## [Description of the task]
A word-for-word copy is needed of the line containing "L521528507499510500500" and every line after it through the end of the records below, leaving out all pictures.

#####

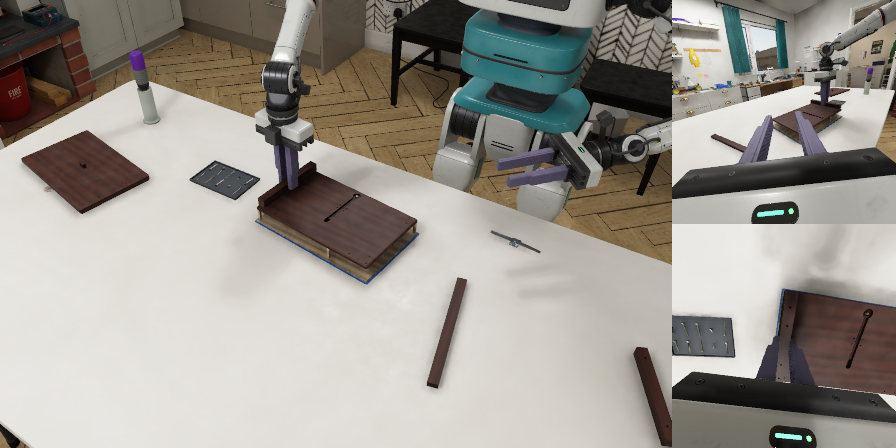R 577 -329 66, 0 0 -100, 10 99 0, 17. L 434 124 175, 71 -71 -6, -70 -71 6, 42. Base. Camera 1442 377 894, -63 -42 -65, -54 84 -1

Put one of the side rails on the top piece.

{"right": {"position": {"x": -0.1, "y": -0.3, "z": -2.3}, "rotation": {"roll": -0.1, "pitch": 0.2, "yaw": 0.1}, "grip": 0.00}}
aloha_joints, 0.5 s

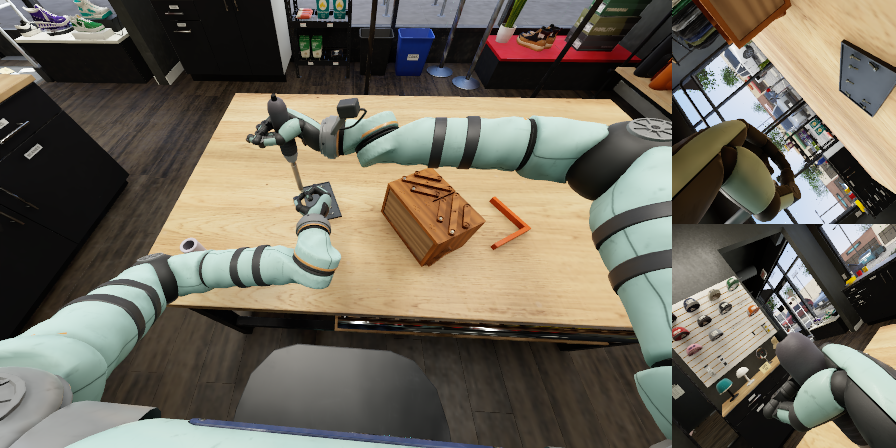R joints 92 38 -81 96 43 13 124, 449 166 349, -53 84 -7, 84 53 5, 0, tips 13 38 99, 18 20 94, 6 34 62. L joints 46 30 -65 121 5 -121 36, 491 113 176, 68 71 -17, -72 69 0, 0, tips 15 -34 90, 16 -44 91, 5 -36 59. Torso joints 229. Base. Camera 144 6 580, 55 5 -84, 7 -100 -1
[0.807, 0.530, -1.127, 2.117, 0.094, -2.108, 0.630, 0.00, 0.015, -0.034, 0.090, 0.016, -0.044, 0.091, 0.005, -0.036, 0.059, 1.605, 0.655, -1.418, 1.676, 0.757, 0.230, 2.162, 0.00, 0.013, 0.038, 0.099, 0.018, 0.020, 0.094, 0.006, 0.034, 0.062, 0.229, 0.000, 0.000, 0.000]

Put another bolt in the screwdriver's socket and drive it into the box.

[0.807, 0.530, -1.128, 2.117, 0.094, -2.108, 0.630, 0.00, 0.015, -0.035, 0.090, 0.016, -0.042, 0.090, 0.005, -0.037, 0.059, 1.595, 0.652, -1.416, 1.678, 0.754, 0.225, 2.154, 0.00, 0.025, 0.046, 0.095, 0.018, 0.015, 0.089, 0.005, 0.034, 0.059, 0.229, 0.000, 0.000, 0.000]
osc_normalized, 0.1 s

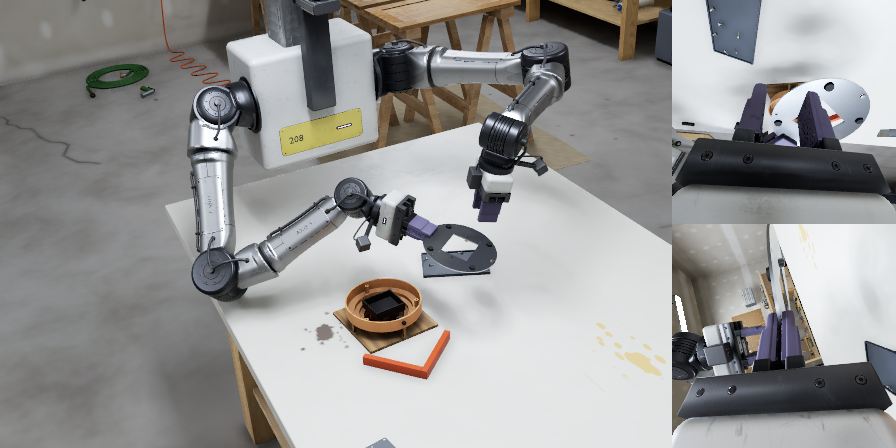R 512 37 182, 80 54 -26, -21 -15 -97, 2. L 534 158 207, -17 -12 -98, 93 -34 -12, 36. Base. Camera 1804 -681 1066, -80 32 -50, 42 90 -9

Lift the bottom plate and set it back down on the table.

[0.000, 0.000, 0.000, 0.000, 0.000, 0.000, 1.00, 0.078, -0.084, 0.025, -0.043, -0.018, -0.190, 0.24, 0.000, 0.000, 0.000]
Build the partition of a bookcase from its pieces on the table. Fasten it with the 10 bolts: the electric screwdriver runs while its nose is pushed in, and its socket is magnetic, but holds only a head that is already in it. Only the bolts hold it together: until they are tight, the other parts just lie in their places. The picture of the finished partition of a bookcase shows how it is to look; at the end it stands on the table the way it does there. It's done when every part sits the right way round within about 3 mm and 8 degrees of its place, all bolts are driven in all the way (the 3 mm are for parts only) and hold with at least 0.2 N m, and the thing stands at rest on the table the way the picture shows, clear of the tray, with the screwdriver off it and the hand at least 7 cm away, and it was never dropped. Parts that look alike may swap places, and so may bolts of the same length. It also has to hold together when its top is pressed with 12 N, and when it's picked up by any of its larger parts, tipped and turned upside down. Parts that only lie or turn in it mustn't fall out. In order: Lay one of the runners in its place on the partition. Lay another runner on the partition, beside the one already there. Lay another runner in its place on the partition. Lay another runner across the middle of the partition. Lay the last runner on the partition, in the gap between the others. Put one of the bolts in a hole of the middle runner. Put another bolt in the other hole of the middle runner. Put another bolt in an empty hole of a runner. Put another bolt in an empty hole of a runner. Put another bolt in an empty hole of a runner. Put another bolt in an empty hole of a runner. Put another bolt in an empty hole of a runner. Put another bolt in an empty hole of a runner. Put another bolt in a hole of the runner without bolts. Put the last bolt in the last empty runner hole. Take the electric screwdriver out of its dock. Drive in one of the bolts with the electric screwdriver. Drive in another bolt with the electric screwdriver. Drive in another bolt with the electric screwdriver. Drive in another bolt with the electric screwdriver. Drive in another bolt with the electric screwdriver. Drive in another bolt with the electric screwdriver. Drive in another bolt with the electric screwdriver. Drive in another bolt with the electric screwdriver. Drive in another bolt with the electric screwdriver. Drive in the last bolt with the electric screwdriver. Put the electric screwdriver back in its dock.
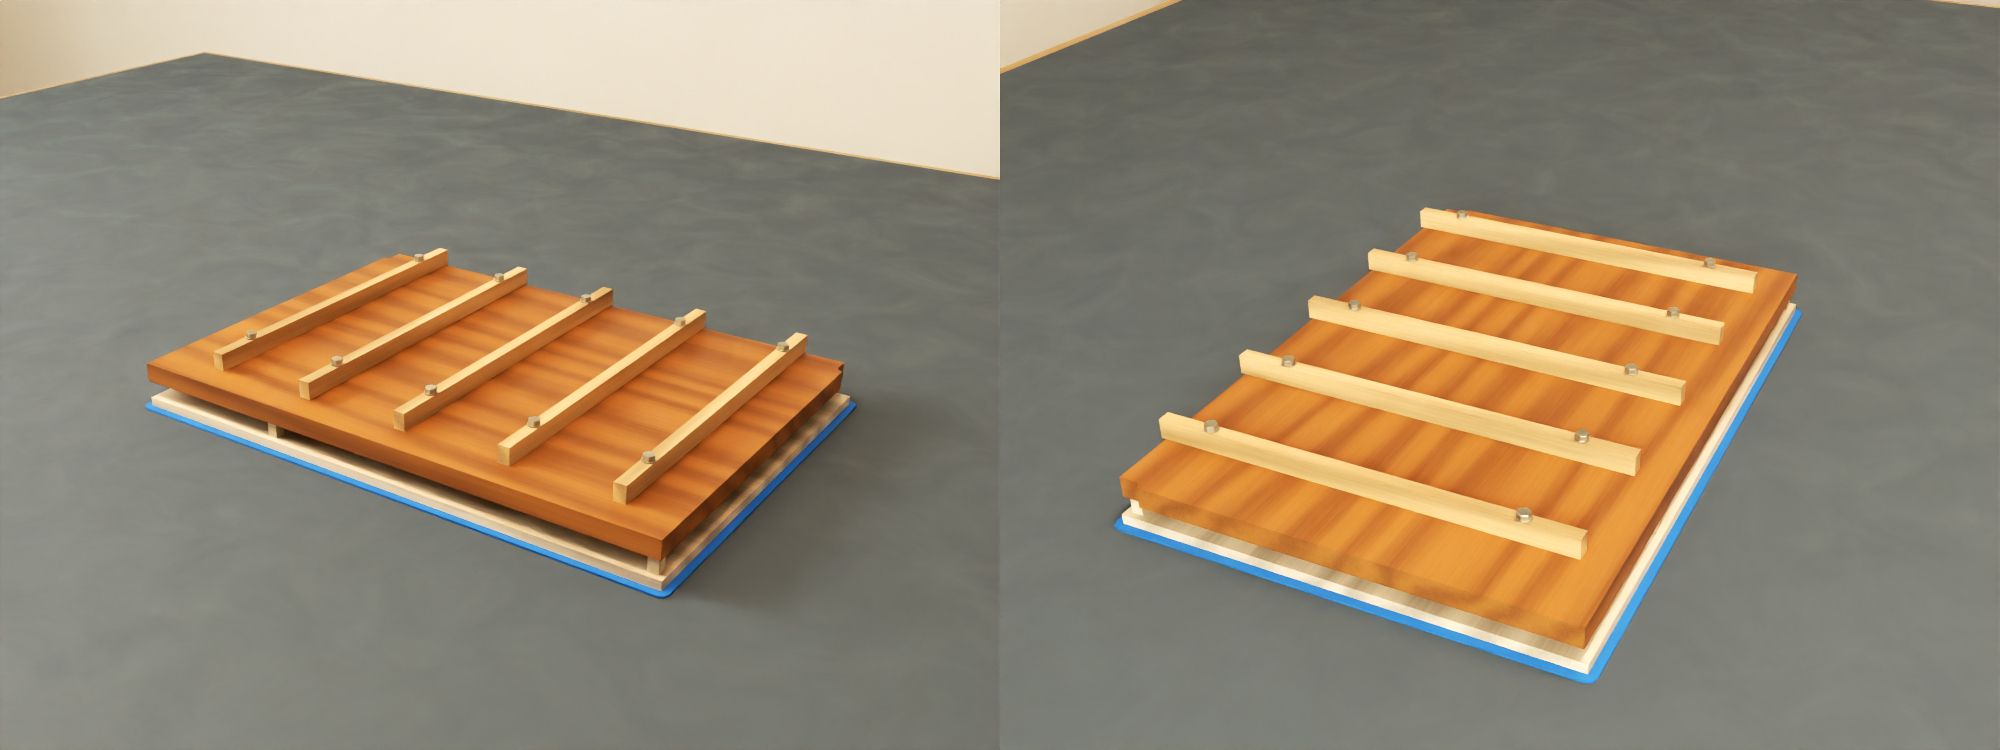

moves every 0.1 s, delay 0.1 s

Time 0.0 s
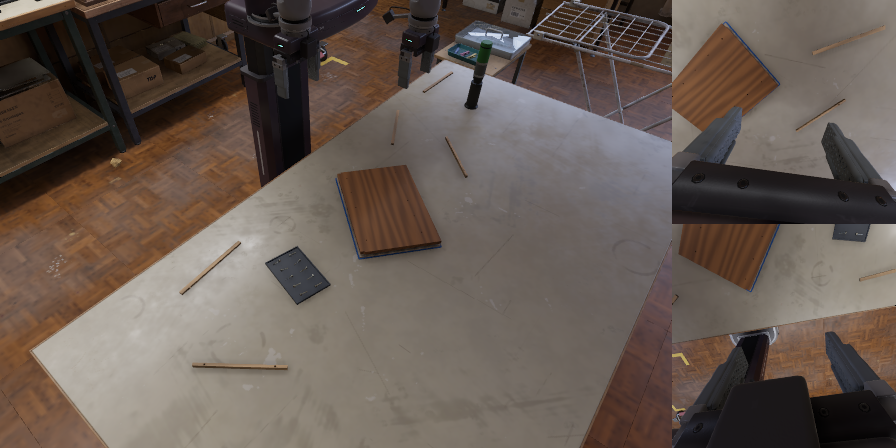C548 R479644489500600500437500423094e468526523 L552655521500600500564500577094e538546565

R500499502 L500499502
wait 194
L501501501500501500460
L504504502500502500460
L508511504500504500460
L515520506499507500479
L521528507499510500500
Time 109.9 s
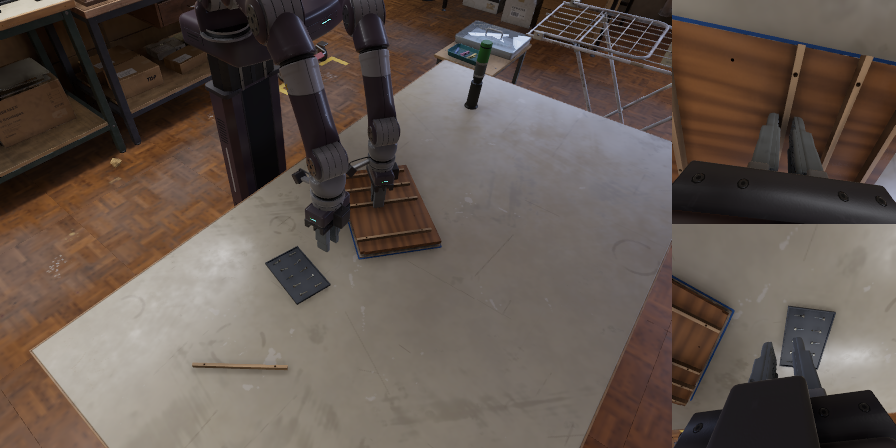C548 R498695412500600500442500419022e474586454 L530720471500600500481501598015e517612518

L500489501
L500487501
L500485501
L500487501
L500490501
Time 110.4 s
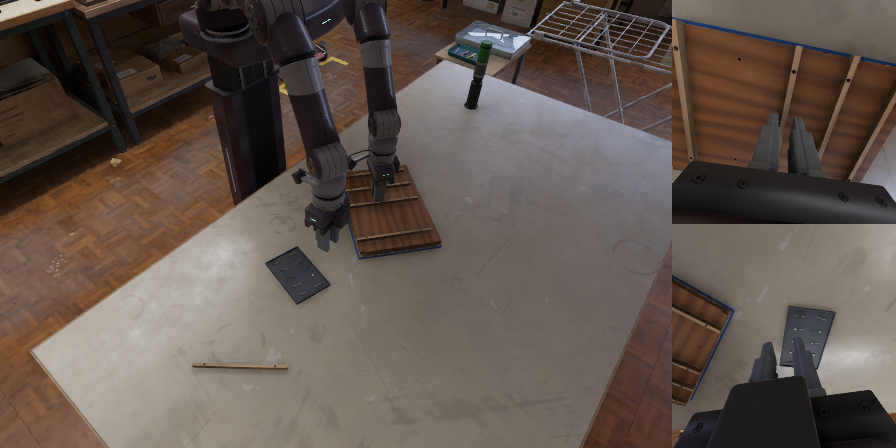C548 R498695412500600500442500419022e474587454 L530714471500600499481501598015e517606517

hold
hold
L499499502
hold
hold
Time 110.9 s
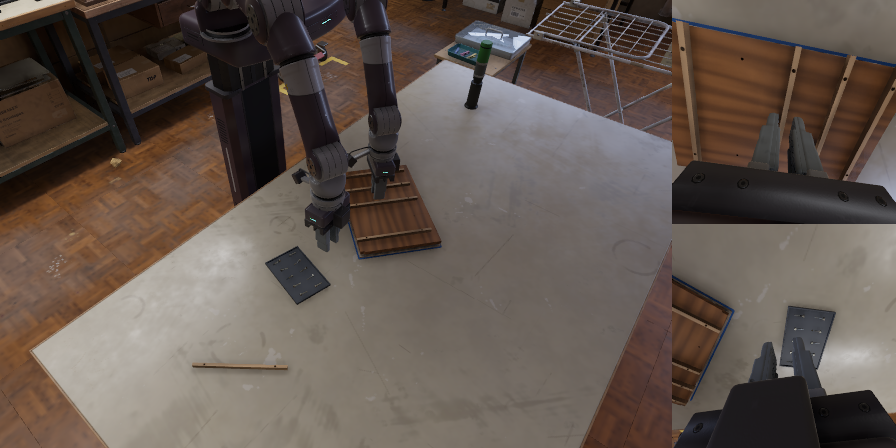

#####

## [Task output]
L521528507499510500500
Time 109.9 s
C548 R498695412500600500442500419022e474586454 L530720471500600500481501598015e517612518

L500489501
L500487501
L500485501
L500487501
L500490501
Time 110.4 s
C548 R498695412500600500442500419022e474587454 L530714471500600499481501598015e517606517

hold
hold
L499499502
hold
hold
Time 110.9 s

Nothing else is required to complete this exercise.